A perceção, fundada ou infundada, de que o mandato de deputado é uma porta aberta à
promiscuidade entre interesses públicos e privados ou de que os eleitos, cuja função é
legislar e fiscalizar o governo, prescindem do seu estatuto para servirem o poder
executivo, só descredibiliza a democracia em tempos em que sobre ela impendem
múltiplas ameaças, nomeadamente as que relevam da matriz populista.
A presente iniciativa legislativa revê o regime de incompatibilidades do Estatuto dos
Deputados, alargando-o a membros de comissões ou entidades de nomeação
governamental e a membros do Conselho de Gestão de quaisquer empresas com
participação do Estado e empresas concessionárias do Estado.
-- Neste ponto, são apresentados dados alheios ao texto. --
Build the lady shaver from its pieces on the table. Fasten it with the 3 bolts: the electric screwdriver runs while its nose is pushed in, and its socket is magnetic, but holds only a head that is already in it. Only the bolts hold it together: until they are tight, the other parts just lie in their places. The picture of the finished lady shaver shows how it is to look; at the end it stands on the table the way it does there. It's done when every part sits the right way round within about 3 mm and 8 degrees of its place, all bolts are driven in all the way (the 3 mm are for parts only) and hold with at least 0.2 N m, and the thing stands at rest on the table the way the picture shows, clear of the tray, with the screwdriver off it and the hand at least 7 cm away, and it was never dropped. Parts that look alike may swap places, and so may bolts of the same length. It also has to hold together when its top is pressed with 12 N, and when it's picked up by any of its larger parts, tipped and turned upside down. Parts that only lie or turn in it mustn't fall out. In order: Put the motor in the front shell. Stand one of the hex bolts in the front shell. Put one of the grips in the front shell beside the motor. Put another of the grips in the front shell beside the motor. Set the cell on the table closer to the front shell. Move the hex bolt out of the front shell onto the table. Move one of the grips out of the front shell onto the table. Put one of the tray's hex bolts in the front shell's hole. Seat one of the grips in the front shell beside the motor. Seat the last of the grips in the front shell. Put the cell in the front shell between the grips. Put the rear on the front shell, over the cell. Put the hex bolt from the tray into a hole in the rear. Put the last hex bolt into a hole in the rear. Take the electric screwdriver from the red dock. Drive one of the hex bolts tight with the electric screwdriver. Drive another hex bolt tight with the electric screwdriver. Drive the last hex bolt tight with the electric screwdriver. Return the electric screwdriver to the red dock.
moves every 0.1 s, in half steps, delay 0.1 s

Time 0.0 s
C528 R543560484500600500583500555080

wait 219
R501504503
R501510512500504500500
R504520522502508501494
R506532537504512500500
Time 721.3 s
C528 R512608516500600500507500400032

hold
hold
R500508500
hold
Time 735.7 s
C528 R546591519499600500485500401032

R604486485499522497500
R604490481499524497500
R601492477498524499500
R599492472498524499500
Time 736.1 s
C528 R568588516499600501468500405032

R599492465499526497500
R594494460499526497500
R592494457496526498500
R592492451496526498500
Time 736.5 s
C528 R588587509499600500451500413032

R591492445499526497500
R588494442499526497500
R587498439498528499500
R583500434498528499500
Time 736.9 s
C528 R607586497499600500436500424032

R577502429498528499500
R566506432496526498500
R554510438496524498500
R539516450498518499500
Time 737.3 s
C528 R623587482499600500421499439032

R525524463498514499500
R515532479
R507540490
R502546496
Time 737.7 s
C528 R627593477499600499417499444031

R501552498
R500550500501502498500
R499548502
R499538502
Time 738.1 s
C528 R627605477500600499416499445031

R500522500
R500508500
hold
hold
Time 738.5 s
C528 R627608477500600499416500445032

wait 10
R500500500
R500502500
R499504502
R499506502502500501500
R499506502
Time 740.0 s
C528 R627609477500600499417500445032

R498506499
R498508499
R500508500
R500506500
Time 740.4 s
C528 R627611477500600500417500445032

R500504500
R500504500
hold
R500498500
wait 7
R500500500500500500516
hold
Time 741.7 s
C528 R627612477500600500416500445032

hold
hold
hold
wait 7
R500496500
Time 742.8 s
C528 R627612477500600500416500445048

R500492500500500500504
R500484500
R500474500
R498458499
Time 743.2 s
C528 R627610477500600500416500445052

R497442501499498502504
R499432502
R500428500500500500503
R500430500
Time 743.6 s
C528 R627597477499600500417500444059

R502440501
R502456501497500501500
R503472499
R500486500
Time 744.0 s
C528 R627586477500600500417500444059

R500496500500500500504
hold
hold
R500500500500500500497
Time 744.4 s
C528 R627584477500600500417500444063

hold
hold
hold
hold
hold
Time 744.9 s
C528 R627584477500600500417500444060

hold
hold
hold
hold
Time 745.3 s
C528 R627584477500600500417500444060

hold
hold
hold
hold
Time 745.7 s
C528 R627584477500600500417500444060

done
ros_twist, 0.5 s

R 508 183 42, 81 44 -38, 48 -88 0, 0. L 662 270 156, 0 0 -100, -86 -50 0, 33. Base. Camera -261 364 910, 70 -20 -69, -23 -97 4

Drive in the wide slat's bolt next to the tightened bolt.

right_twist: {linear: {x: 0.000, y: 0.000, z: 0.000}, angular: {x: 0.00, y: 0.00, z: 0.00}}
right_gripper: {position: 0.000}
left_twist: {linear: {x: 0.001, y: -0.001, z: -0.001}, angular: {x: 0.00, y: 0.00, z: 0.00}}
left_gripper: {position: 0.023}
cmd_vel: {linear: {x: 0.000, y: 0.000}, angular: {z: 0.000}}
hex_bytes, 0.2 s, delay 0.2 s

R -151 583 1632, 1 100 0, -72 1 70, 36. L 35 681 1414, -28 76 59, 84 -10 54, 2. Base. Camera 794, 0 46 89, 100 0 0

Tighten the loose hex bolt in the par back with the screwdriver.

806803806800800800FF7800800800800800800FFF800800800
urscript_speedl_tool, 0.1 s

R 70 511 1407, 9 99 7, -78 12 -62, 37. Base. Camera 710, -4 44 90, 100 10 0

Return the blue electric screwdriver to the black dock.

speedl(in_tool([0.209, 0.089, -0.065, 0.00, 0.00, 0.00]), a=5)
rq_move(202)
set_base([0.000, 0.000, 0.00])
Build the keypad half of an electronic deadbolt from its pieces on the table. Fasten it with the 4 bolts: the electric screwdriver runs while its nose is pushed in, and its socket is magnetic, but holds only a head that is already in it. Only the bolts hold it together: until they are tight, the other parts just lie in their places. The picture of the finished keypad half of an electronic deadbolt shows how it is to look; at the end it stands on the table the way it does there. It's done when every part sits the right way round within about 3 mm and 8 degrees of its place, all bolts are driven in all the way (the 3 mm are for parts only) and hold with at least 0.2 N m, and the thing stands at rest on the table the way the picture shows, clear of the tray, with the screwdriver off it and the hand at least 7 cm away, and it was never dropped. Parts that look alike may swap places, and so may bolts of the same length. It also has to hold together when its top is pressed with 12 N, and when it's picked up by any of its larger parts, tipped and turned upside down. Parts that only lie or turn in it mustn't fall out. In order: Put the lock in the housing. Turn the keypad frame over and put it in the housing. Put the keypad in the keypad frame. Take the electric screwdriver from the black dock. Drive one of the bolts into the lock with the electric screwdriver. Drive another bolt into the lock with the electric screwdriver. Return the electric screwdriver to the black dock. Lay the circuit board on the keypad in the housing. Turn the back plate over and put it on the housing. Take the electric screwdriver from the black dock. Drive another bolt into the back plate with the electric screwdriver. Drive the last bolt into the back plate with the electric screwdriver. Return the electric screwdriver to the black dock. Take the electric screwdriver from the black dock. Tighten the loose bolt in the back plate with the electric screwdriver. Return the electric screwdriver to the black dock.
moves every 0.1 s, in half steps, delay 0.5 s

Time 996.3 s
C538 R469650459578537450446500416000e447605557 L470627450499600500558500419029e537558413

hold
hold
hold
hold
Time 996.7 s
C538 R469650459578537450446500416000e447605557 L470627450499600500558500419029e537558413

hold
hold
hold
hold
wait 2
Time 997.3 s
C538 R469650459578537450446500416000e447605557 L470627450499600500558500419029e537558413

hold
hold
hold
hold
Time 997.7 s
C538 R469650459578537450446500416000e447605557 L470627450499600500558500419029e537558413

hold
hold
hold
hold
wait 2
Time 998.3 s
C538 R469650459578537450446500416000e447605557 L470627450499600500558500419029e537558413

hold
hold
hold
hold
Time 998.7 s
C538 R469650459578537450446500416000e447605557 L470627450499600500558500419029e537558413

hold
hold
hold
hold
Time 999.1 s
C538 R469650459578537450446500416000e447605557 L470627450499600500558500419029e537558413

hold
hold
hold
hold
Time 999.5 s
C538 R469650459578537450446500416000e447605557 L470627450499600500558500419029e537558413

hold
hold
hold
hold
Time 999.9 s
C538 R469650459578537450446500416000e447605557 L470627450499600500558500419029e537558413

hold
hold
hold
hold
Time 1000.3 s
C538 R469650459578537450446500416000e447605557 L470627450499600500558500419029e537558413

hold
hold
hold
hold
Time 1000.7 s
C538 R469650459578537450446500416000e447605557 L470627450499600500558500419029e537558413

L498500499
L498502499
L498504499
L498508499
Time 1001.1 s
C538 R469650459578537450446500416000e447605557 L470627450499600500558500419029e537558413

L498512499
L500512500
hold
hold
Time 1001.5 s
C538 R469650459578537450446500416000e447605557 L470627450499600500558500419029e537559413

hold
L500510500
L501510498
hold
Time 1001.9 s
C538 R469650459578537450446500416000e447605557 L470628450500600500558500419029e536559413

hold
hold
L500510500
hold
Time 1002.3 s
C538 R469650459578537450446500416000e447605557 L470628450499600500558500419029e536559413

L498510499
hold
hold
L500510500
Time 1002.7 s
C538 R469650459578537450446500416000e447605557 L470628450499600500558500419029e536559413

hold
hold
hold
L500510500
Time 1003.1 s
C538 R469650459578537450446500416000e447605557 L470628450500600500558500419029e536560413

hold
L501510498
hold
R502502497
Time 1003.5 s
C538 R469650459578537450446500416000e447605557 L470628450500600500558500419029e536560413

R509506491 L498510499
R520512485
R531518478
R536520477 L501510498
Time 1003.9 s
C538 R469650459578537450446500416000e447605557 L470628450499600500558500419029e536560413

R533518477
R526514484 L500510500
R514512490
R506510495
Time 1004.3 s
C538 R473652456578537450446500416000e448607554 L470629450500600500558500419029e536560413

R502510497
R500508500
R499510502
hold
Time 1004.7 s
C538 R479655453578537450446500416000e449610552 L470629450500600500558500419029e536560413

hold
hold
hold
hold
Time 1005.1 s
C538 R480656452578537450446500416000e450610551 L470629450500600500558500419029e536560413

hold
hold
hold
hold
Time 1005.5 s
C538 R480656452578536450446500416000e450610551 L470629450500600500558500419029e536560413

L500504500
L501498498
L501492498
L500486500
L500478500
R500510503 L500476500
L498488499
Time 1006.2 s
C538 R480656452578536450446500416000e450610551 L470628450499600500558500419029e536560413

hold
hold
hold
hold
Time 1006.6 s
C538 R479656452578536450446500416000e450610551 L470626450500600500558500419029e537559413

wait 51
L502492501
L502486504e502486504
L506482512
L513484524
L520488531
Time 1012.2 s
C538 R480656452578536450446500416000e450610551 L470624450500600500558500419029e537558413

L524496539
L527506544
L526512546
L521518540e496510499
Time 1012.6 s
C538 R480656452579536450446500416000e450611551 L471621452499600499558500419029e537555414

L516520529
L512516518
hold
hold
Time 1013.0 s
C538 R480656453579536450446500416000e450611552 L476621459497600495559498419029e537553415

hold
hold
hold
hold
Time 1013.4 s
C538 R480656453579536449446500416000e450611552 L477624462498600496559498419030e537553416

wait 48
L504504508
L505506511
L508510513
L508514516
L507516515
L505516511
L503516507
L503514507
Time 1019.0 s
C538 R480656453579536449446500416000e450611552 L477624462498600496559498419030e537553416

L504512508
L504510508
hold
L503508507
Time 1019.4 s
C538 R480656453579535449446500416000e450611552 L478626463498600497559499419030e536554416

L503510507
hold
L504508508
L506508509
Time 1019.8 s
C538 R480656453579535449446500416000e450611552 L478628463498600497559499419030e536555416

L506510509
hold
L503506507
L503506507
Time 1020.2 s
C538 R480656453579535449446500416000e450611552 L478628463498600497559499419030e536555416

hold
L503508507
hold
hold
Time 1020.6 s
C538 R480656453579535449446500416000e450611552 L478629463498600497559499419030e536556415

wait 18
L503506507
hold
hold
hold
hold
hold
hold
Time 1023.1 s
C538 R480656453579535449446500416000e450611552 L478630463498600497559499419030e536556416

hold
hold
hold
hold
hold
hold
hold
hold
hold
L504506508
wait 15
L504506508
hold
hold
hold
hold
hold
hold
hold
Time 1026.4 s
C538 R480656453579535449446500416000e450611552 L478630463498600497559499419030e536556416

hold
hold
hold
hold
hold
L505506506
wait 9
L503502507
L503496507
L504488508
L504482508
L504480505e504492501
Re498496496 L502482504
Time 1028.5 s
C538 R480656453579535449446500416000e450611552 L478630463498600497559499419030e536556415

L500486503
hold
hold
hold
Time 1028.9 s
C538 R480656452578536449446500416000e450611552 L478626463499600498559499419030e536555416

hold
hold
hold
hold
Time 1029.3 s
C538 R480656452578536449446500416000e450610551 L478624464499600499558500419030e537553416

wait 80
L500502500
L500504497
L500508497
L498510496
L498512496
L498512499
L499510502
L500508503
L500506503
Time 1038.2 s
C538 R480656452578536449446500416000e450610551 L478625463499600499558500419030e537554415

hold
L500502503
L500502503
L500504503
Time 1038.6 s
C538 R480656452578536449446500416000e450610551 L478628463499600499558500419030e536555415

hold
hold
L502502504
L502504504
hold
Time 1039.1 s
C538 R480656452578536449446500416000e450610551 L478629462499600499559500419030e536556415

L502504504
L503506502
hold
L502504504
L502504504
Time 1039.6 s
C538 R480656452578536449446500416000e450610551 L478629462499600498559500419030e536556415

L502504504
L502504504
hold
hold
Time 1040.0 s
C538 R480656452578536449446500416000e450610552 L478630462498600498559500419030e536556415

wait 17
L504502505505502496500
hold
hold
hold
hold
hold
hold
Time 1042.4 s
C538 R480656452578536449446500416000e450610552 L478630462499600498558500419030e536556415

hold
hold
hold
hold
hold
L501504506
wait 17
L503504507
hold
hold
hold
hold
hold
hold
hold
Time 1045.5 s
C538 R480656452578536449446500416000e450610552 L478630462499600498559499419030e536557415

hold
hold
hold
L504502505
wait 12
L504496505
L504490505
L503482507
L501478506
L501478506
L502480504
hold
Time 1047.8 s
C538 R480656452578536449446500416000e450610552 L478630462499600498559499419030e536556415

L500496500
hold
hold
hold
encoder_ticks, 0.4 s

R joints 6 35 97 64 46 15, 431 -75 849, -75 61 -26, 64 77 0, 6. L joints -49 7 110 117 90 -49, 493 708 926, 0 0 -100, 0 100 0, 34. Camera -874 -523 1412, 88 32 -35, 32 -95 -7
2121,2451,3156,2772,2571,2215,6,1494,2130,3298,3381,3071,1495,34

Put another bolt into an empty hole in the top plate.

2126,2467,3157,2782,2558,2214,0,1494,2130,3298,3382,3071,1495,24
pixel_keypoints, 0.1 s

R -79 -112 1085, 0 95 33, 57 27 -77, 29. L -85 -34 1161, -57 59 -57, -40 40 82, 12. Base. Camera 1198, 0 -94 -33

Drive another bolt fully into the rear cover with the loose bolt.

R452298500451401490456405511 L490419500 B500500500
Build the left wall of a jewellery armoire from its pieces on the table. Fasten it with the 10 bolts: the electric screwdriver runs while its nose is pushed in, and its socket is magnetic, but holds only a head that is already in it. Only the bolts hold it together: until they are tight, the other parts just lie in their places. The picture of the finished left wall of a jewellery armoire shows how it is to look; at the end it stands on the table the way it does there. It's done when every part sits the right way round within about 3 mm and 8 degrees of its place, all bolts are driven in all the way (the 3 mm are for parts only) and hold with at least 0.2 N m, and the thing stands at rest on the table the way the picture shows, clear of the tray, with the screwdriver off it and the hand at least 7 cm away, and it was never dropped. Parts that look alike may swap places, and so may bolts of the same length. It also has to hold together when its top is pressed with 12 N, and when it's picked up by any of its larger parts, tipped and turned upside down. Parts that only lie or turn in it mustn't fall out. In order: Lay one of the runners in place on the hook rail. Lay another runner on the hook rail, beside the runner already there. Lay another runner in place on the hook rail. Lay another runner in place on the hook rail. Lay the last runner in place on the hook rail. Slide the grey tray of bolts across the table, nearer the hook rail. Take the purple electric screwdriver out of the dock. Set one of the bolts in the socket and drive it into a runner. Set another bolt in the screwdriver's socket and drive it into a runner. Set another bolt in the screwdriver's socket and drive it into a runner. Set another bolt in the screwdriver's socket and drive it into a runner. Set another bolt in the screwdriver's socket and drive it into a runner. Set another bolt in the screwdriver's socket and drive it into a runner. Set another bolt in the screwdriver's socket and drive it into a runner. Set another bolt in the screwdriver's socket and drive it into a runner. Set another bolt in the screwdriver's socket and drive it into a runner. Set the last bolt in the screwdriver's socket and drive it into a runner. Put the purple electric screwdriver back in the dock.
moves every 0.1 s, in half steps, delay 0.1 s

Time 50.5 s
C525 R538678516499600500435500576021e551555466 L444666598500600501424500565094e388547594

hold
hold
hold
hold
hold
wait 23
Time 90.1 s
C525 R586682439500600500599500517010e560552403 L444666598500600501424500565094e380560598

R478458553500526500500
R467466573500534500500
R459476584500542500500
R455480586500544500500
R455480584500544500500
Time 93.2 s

Revê igualmente o regime
de incompatibilidades e impedimentos de titulares de cargos políticos e de altos cargos
públicos, consagrando o “período de nojo” de seis anos, propondo, também, que os
gestores e administradores executivos de empresa pública e sociedade anónima de
capitais públicos sejam considerados titulares de altos cargos públicos e abrangidos pelo
presente regime jurídico.
Assim, nos termos constitucionais e regimentais aplicáveis, as Deputadas e os Deputados
do Bloco de Esquerda, apresentam o seguinte Projeto de Lei:
Artigo 1.º
Objeto
1 - O presente diploma altera o regime jurídico de incompatibilidades e impedimentos
dos titulares de cargos políticos e altos cargos públicos, aprovado pela Lei n.º 64/93, de
26 de agosto, e alterado pela Lei n.º 39-B/94, de 27 de dezembro, pela Lei n.º 28/95, de
18 de agosto, pela Lei n.º 12/96, de 18 de abril, pela Lei nº 42/96, de 31 de agosto, pela
Lei n.º 12/98, de 24 de fevereiro, pelo Decreto-Lei n.º 71/2007, de 27 de março, pela Lei
n.º 30/2008, de 10 de julho, e pela Lei n.º 1/2011, de 30 de novembro, reforçando os
limites do regime aplicável após cessação de funções.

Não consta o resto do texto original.